To modify JVM settings using a bootstrap action

  • In the directory where you installed the Amazon EMR CLI, type the following command.

    • Linux, UNIX, and Mac OS X users:

      ./elastic-mapreduce --create --alive --name "JVM infinite reuse" \
      --bootstrap-action s3://elasticmapreduce/bootstrap-actions/configure-hadoop \
      --bootstrap-name "Configuring infinite JVM reuse" \
      --args "-m,mapred.job.reuse.jvm.num.tasks=-1"
    • Windows users:

      ruby elastic-mapreduce --create --alive --name "JVM infinite reuse" --bootstrap-action s3://elasticmapreduce/bootstrap-actions/configure-hadoop --bootstrap-name "Configuring infinite JVM reuse" --args "-m,mapred.job.reuse.jvm.num.tasks=-1"

Note

Amazon EMR sets the value of mapred.job.reuse.jvm.num.tasks to 20, but you can override it with a bootstrap action. A value of -1 means infinite reuse within a single job, and 1 means do not reuse tasks.

To disable reducer speculative execution using a bootstrap action

  • In the directory where you installed the Amazon EMR CLI, type the following command.

    • Linux, UNIX, and Mac OS X users:

      ./elastic-mapreduce --create --alive --name "Reducer speculative execution" \
      --bootstrap-action s3://elasticmapreduce/bootstrap-actions/configure-hadoop \
      --bootstrap-name "Disable reducer speculative execution" \
      --args "-m,mapred.reduce.tasks.speculative.execution=false"
    • Windows users:

      ruby elastic-mapreduce --create --alive --name "Reducer speculative execution" --bootstrap-action s3://elasticmapreduce/bootstrap-actions/configure-hadoop --bootstrap-name "Disable reducer speculative execution" --args "-m,mapred.reduce.tasks.speculative.execution=false"

To disable intermediate compression or change the compression codec using a bootstrap action

  • In the directory where you installed the Amazon EMR CLI, type the following command. Use mapred.compress.map.output=false to disable intermediate compression. Use mapred.map.output.compression.codec=org.apache.hadoop.io.compress.GzipCodec to change the compression codec to Gzip. Both arguments are presented below.

    • Linux, UNIX, and Mac OS X users:

      ./elastic-mapreduce --create --alive --name "Disable compression" \
      --bootstrap-action s3://elasticmapreduce/bootstrap-actions/configure-hadoop \
      --bootstrap-name "Disable compression" \
      --args "-m,mapred.compress.map.output=false" \
      --args "-m,mapred.map.output.compression.codec=org.apache.hadoop.io.compress.GzipCodec"
    • Windows users:

      ruby elastic-mapreduce --create --alive --name "Disable compression" --bootstrap-action s3://elasticmapreduce/bootstrap-actions/configure-hadoop --bootstrap-name "Disable compression" --args "-m,mapred.compress.map.output=false" --args "-m,mapred.map.output.compression.codec=org.apache.hadoop.io.compress.GzipCodec"

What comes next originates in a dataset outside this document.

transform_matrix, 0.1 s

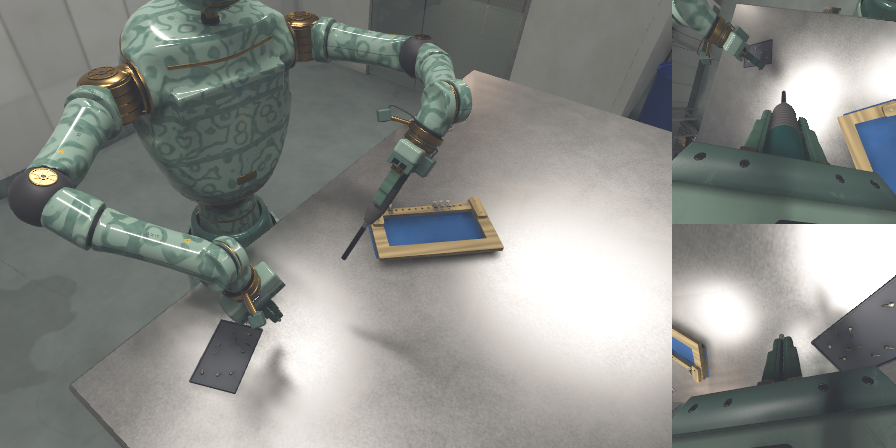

To increase the mapred.max.tracker.failures parameter using a bootstrap action

The following example shows how to launch a cluster and use a bootstrap action to set the value of mapred.max.tracker.failures to 7, instead of the default 4. This allows you to troubleshoot issues where TaskTracker nodes are being blacklisted.

  • In the directory where you installed the Amazon EMR CLI, type the following command.

    • Linux, UNIX, and Mac OS X users:

      ./elastic-mapreduce --create --alive --name "Modified  mapred.max.tracker.failures" \
      --num-instances 2 --slave-instance-type  m1.large  --master-instance-type m1.large \ 
      --key-pair mykeypair --debug  --log-uri  s3://mybucket/logs \
      --bootstrap-action s3://elasticmapreduce/bootstrap-actions/configure-hadoop \
      --bootstrap-name "Modified  mapred.max.tracker.failures" \
      --args "-m,mapred.max.tracker.failures=7"
    • Windows users:

      ruby elastic-mapreduce --create --alive --name "Modified  mapred.max.tracker.failures" --num-instances 2 --slave-instance-type  m1.large  --master-instance-type m1.large --key-pair mykeypair --debug  --log-uri  s3://mybucket/logs --bootstrap-action s3://elasticmapreduce/bootstrap-actions/configure-hadoop --bootstrap-name "Modified  mapred.max.tracker.failures" --args "-m,mapred.max.tracker.failures=7"

To disable S3 multipart upload using a bootstrap action

This procedure explains how to disable multipart upload using the Amazon EMR CLI. The command creates a cluster in a waiting state with multipart upload disabled.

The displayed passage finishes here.